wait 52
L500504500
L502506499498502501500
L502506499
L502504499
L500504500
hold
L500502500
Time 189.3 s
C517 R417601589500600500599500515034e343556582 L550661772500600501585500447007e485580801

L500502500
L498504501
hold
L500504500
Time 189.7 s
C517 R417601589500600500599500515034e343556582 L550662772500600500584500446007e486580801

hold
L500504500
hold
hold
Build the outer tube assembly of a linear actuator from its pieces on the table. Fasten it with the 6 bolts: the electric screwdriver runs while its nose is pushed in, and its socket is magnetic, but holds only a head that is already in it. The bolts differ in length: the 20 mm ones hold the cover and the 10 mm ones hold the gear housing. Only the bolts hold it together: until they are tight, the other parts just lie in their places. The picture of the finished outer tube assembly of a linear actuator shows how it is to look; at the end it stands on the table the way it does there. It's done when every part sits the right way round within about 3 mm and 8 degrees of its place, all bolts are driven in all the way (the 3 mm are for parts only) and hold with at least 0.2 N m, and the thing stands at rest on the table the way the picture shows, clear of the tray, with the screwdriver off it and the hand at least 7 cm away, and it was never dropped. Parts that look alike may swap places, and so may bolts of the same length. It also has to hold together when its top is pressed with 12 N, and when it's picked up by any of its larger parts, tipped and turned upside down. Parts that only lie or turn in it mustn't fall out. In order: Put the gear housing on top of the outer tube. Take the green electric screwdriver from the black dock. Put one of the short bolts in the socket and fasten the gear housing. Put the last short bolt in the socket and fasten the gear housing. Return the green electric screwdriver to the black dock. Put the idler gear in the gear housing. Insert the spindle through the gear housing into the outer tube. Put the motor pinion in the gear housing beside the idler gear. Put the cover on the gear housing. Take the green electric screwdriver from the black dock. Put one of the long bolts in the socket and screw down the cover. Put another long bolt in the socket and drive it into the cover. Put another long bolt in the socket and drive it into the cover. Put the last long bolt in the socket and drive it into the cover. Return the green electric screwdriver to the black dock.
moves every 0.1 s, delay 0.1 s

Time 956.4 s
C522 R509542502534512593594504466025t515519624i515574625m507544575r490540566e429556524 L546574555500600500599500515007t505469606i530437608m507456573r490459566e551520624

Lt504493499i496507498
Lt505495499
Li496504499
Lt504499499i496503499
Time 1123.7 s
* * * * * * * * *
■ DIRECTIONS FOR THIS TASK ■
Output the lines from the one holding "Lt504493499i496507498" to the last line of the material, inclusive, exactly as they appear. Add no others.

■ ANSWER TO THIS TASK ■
Lt504493499i496507498
Lt505495499
Li496504499
Lt504499499i496503499
Time 1123.7 s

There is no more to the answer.